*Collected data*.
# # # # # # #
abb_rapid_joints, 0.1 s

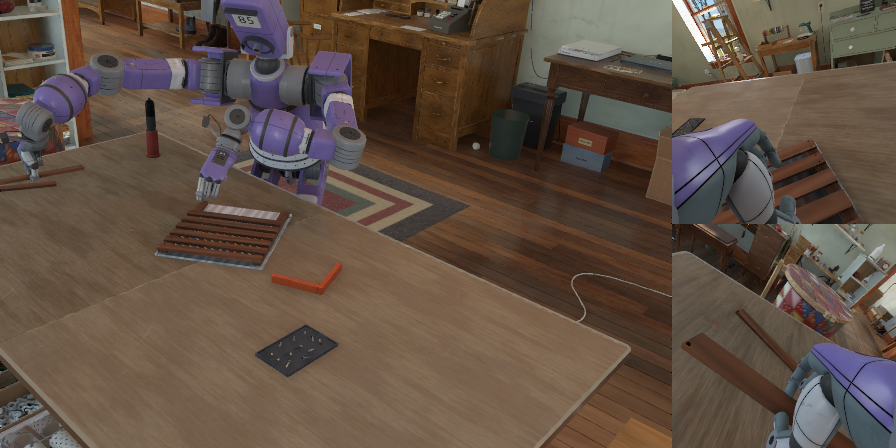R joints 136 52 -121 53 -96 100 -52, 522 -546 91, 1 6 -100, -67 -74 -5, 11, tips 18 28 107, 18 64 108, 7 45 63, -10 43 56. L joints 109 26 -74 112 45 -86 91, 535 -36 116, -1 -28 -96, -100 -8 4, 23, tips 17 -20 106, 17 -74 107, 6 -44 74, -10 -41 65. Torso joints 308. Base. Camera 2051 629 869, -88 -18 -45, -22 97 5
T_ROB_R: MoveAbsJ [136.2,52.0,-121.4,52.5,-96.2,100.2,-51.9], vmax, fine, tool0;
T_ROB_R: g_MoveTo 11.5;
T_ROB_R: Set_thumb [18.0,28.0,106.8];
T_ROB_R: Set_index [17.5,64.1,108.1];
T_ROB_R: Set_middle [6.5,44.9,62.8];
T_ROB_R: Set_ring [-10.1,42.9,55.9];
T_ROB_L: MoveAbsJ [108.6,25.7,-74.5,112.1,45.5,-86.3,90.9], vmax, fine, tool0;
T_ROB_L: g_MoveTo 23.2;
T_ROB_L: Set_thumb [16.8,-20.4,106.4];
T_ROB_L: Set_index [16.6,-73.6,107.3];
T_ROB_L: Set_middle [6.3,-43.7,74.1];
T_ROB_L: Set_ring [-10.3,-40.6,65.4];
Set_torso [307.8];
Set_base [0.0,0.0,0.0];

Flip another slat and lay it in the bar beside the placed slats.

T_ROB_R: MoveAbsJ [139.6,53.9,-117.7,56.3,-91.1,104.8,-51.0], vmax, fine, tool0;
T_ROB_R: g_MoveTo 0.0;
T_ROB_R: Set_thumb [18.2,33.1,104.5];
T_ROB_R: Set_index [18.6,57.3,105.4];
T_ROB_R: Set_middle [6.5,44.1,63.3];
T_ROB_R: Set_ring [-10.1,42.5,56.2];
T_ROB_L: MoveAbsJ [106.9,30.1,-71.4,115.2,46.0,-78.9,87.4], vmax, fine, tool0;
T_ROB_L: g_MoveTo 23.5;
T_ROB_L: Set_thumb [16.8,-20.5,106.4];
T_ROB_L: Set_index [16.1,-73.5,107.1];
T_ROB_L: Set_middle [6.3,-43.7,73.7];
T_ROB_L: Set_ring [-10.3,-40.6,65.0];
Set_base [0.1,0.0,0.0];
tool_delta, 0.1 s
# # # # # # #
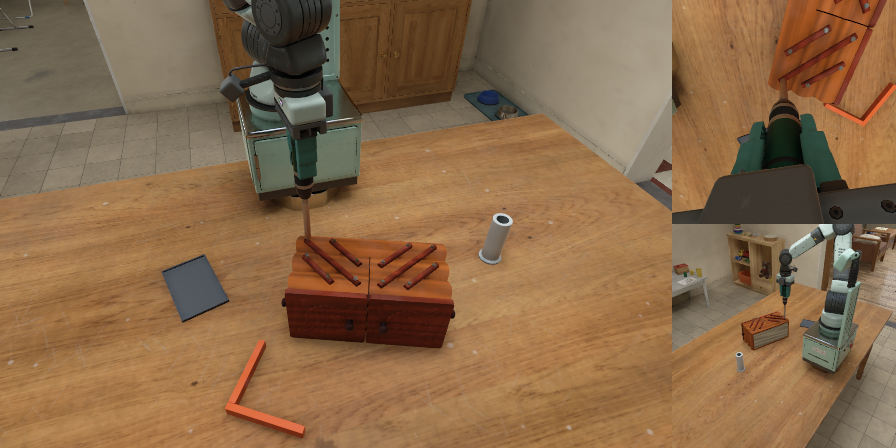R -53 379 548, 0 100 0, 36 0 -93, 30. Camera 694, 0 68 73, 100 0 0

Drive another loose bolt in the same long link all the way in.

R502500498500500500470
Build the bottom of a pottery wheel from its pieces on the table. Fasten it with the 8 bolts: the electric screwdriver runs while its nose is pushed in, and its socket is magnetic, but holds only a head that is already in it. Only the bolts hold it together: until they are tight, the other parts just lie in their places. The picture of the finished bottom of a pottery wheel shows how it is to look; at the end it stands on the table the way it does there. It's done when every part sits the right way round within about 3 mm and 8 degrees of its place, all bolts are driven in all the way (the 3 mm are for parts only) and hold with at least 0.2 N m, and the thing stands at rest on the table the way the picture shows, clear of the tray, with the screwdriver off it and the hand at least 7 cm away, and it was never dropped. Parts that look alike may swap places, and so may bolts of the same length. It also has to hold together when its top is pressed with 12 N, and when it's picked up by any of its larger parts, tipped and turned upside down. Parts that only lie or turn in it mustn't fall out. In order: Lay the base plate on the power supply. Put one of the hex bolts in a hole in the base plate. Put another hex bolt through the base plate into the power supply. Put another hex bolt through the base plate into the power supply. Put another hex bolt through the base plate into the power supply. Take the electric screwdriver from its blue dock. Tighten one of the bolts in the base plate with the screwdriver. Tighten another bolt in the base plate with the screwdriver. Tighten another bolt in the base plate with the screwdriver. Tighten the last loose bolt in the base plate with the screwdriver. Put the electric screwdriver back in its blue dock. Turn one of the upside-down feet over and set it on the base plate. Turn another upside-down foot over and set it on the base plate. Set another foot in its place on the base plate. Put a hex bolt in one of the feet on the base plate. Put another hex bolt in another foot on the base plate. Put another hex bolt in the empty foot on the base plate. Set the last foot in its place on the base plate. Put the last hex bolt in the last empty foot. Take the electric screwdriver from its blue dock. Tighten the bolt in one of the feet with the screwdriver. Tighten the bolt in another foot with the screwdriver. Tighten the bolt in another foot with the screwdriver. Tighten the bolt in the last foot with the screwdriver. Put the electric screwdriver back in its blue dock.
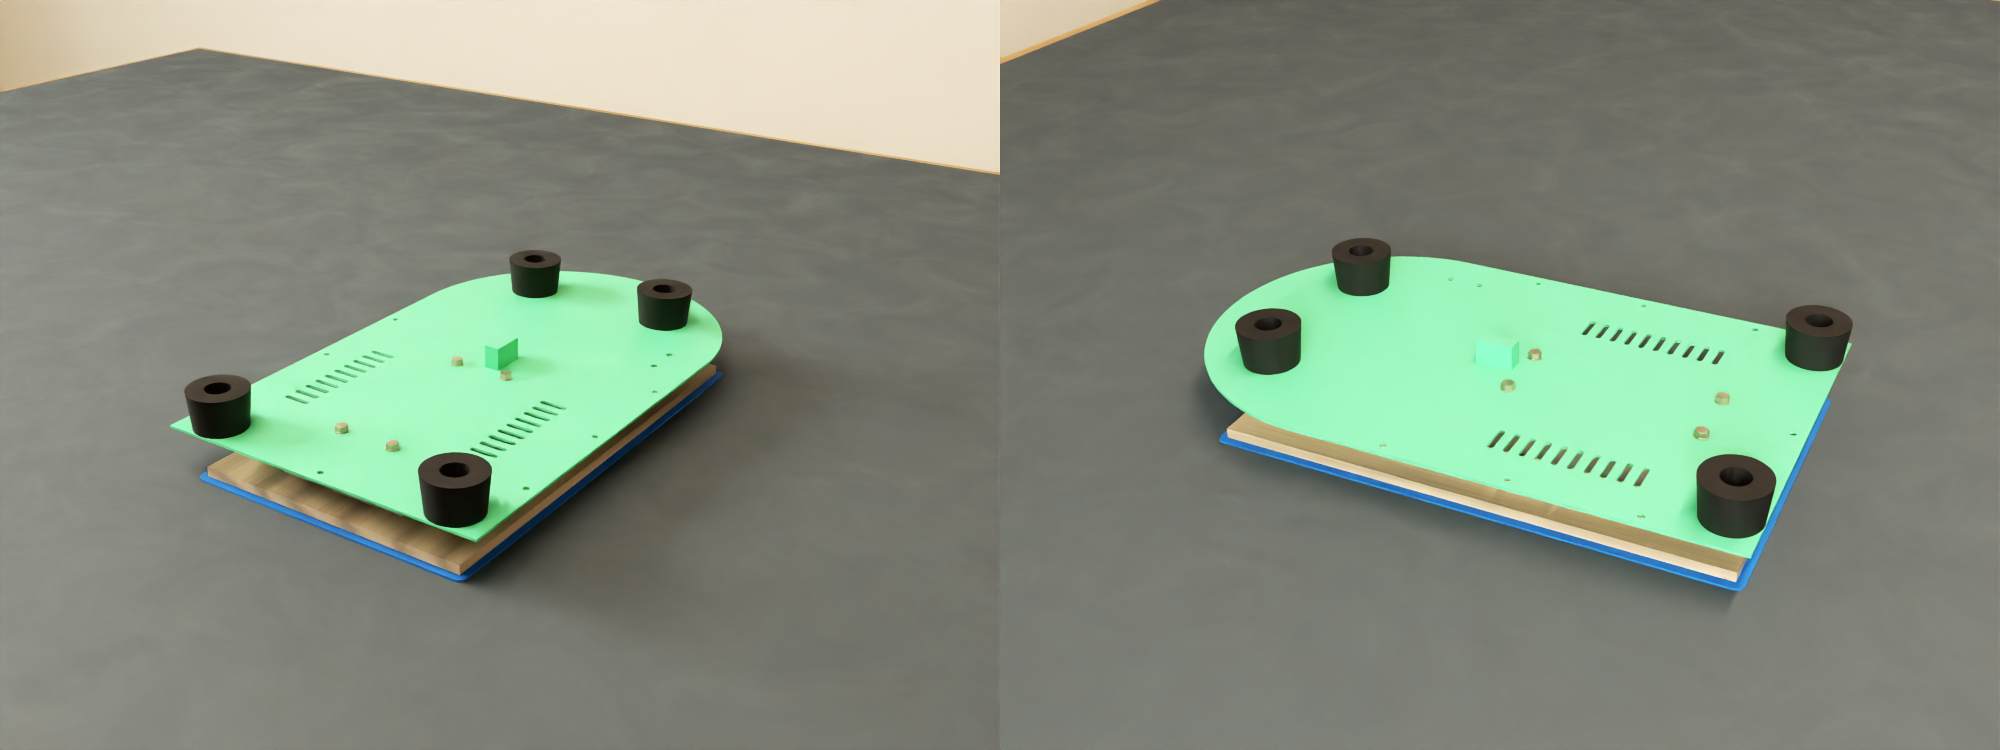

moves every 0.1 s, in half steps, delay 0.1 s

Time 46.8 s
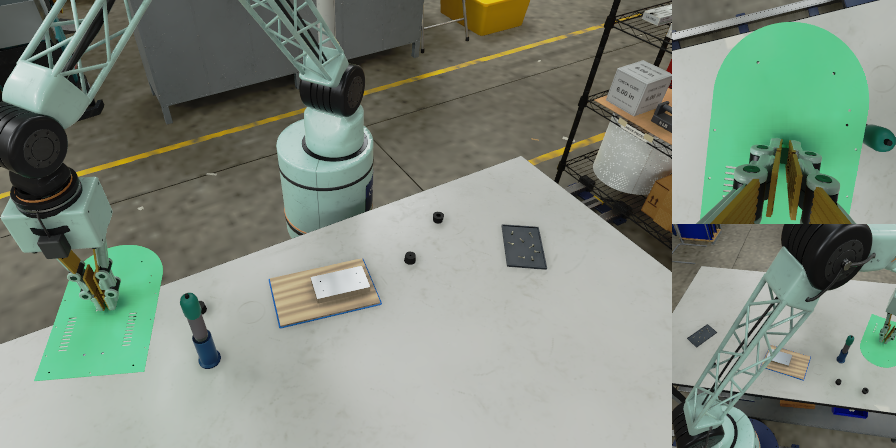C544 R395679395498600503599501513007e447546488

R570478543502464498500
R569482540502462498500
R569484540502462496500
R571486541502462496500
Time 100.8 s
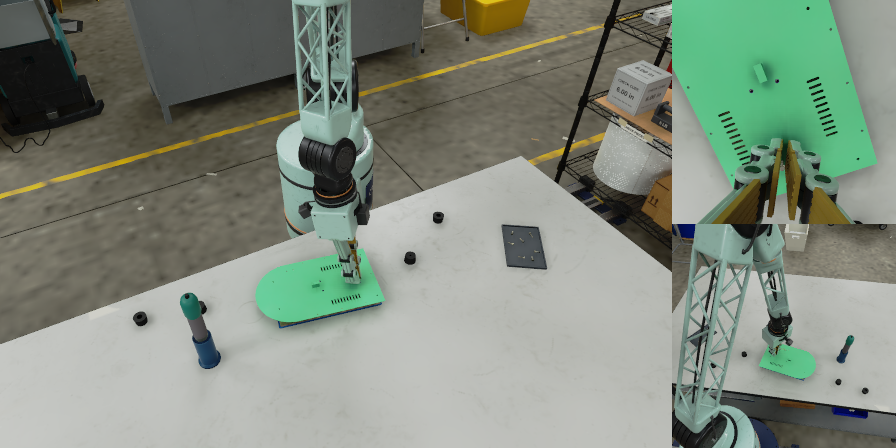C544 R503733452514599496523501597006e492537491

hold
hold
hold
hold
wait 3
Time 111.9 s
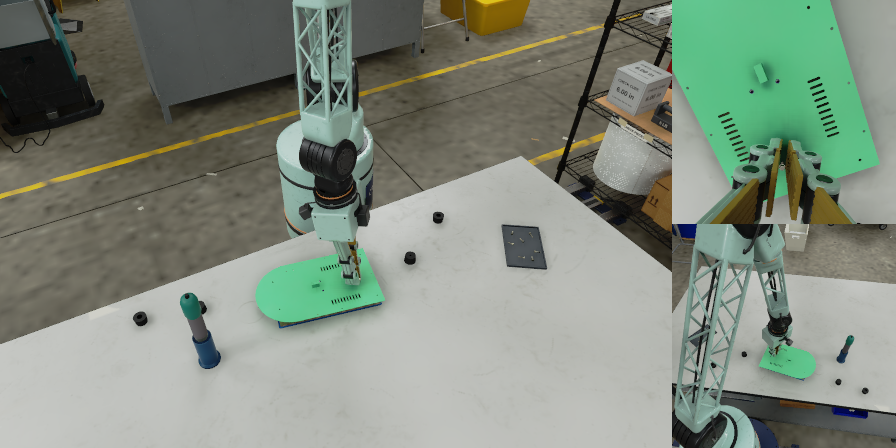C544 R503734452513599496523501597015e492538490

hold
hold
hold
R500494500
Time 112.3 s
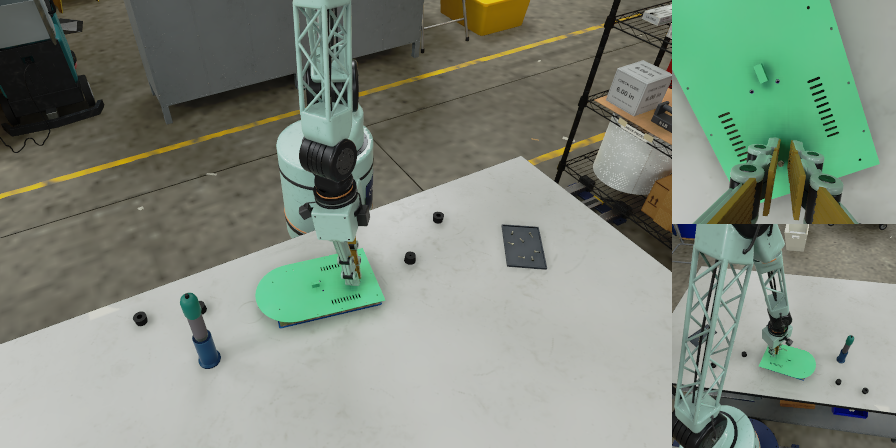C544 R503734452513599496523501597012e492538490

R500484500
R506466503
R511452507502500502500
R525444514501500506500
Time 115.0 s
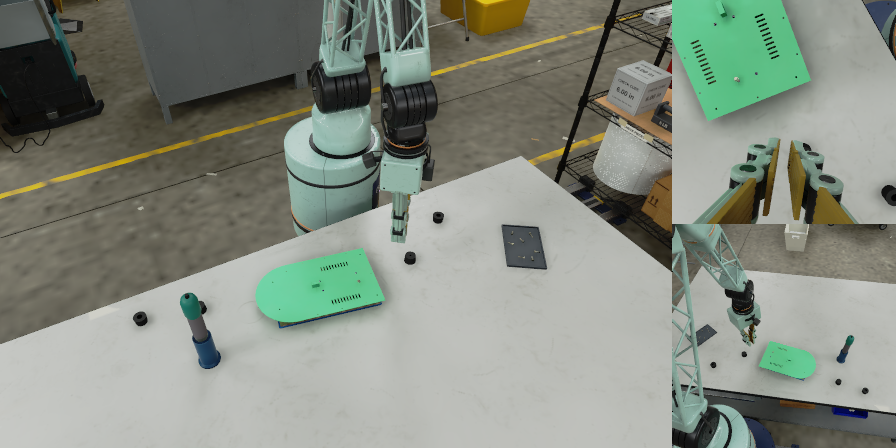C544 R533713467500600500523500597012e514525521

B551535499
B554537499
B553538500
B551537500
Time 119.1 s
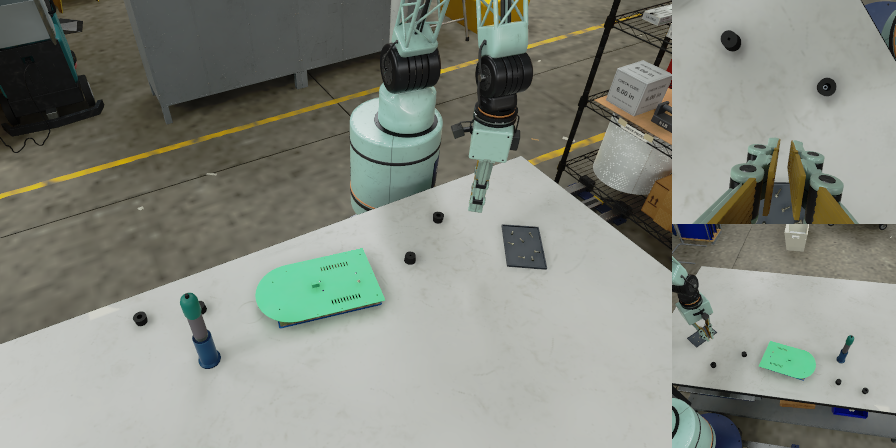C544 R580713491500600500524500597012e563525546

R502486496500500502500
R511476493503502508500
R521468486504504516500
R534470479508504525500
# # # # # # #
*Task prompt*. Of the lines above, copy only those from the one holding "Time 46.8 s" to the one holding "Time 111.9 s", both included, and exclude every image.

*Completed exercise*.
Time 46.8 s
C544 R395679395498600503599501513007e447546488

R570478543502464498500
R569482540502462498500
R569484540502462496500
R571486541502462496500
Time 100.8 s
C544 R503733452514599496523501597006e492537491

hold
hold
hold
hold
wait 3
Time 111.9 s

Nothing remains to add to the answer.